The Council had separate regulatory functions under the Food Hygiene (England) Regulations 2006. Following a food hygiene inspection in May 2011, they prosecuted the First Company for offences in relation to the cleanliness of the café on the basis that the First Company was itself responsible for the overall management of the business.
On 31st May 2012, the First Company went into liquidation. By that time, another company had been formed, namely Old Stables at Towneley Limited (Registration no. 07743704)

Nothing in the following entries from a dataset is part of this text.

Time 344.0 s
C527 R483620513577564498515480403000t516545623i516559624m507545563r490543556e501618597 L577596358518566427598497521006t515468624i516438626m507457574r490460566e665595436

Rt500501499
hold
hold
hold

(“the Second Company”), in which Mrs Aquida Faiz was the sole shareholder. From 15th
April 2012 to 11th April 2013, Mr Raja Shahbaz Majeed Faiz was sole director and, from 11th April 2013, Mrs Aquida Faiz was sole director.
Following the liquidation of the First Company, the Council appear to have corresponded with the Second Company in relation to matters of hygiene at the café albeit such correspondence was addressed to “Stables @ Towneley Limited”.
Consistently with this, the Claimants maintain, in their Particulars of Claim, that “between around April/May 2012 until around 30 September 2017 [the Second Company] occupied the property and operated the business”. On their behalf, it is also contended that between 11th June 2012 and 6th September 2017, some sixty payments were made to the Council in respect of the business from funds held in the Second Company’s bank account.
On 16th October 2017, the Second Company went into liquidation. However, by then, SASSF had been formed. Ms Shakeela Faiz was sole shareholder. She was also a director from 1st August 2017 to 13th September 2019. Mrs Aquida Faiz was appointed as a director on 1st January 2019.
The Claimants have disclosed a sublease dated 1st August 2017 (“the 2017 Sublease”) between Mr Faiz and Ms Shakeela Faiz, as landlord, and SASSF as tenant. The 2017 Sublease was signed, as a deed, by each of the parties in manuscript. Ms Shakeela Faiz signed it on behalf of herself and SASSF. When signing the deed, the parties did not enter, in manuscript, the date of the deed. There was no need for them to do so. The date of the 2017 Sublease was typed onto the front page.
If the 2017 Sublease was signed on 1st August 2017, it was executed on the date on which SASSF was itself incorporated, some 10 weeks before the Second Company went into liquidation. In Paragraph 11 of the Particulars of Claim, it is contended that SASSF operated the business and occupied the Old Stables from “on or around October 2017”.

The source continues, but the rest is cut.